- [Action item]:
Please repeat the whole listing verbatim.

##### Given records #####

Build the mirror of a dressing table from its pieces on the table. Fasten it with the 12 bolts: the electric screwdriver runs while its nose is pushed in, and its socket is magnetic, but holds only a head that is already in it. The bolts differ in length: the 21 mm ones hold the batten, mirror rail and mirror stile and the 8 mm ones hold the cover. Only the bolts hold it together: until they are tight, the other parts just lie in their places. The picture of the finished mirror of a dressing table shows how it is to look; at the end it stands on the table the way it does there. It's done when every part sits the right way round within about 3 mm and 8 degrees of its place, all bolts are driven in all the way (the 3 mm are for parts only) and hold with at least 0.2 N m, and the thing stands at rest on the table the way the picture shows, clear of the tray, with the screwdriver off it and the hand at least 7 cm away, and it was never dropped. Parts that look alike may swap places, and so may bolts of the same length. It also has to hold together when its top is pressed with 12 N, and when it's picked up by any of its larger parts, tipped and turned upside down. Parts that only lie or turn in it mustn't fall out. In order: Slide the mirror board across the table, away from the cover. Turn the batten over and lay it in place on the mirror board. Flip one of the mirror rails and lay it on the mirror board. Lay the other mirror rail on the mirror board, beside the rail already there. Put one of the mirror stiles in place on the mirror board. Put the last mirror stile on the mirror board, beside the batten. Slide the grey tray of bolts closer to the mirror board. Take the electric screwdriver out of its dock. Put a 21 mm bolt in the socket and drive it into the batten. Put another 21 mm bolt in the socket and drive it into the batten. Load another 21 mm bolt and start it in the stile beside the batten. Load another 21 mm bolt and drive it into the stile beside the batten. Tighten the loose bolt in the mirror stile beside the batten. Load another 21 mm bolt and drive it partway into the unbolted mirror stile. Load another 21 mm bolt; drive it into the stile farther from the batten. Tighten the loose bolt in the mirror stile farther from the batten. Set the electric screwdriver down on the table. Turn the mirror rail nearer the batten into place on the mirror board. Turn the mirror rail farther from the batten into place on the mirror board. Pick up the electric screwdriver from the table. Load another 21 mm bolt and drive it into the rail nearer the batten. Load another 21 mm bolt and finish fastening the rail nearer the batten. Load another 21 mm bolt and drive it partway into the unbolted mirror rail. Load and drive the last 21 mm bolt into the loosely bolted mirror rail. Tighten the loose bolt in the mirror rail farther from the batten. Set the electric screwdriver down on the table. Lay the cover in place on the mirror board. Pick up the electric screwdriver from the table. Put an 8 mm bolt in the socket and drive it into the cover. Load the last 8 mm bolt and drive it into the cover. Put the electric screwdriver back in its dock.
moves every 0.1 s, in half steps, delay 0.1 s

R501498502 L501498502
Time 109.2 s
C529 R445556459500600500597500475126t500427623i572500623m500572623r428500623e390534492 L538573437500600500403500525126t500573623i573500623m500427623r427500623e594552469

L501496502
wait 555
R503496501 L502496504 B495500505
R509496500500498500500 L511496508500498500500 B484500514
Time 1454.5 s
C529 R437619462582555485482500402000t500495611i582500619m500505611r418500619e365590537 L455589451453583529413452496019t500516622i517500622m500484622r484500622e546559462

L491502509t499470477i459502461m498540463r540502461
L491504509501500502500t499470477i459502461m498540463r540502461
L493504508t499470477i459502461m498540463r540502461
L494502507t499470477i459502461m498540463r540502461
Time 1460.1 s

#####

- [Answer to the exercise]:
Build the mirror of a dressing table from its pieces on the table. Fasten it with the 12 bolts: the electric screwdriver runs while its nose is pushed in, and its socket is magnetic, but holds only a head that is already in it. The bolts differ in length: the 21 mm ones hold the batten, mirror rail and mirror stile and the 8 mm ones hold the cover. Only the bolts hold it together: until they are tight, the other parts just lie in their places. The picture of the finished mirror of a dressing table shows how it is to look; at the end it stands on the table the way it does there. It's done when every part sits the right way round within about 3 mm and 8 degrees of its place, all bolts are driven in all the way (the 3 mm are for parts only) and hold with at least 0.2 N m, and the thing stands at rest on the table the way the picture shows, clear of the tray, with the screwdriver off it and the hand at least 7 cm away, and it was never dropped. Parts that look alike may swap places, and so may bolts of the same length. It also has to hold together when its top is pressed with 12 N, and when it's picked up by any of its larger parts, tipped and turned upside down. Parts that only lie or turn in it mustn't fall out. In order: Slide the mirror board across the table, away from the cover. Turn the batten over and lay it in place on the mirror board. Flip one of the mirror rails and lay it on the mirror board. Lay the other mirror rail on the mirror board, beside the rail already there. Put one of the mirror stiles in place on the mirror board. Put the last mirror stile on the mirror board, beside the batten. Slide the grey tray of bolts closer to the mirror board. Take the electric screwdriver out of its dock. Put a 21 mm bolt in the socket and drive it into the batten. Put another 21 mm bolt in the socket and drive it into the batten. Load another 21 mm bolt and start it in the stile beside the batten. Load another 21 mm bolt and drive it into the stile beside the batten. Tighten the loose bolt in the mirror stile beside the batten. Load another 21 mm bolt and drive it partway into the unbolted mirror stile. Load another 21 mm bolt; drive it into the stile farther from the batten. Tighten the loose bolt in the mirror stile farther from the batten. Set the electric screwdriver down on the table. Turn the mirror rail nearer the batten into place on the mirror board. Turn the mirror rail farther from the batten into place on the mirror board. Pick up the electric screwdriver from the table. Load another 21 mm bolt and drive it into the rail nearer the batten. Load another 21 mm bolt and finish fastening the rail nearer the batten. Load another 21 mm bolt and drive it partway into the unbolted mirror rail. Load and drive the last 21 mm bolt into the loosely bolted mirror rail. Tighten the loose bolt in the mirror rail farther from the batten. Set the electric screwdriver down on the table. Lay the cover in place on the mirror board. Pick up the electric screwdriver from the table. Put an 8 mm bolt in the socket and drive it into the cover. Load the last 8 mm bolt and drive it into the cover. Put the electric screwdriver back in its dock.
moves every 0.1 s, in half steps, delay 0.1 s

R501498502 L501498502
Time 109.2 s
C529 R445556459500600500597500475126t500427623i572500623m500572623r428500623e390534492 L538573437500600500403500525126t500573623i573500623m500427623r427500623e594552469

L501496502
wait 555
R503496501 L502496504 B495500505
R509496500500498500500 L511496508500498500500 B484500514
Time 1454.5 s
C529 R437619462582555485482500402000t500495611i582500619m500505611r418500619e365590537 L455589451453583529413452496019t500516622i517500622m500484622r484500622e546559462

L491502509t499470477i459502461m498540463r540502461
L491504509501500502500t499470477i459502461m498540463r540502461
L493504508t499470477i459502461m498540463r540502461
L494502507t499470477i459502461m498540463r540502461
Time 1460.1 s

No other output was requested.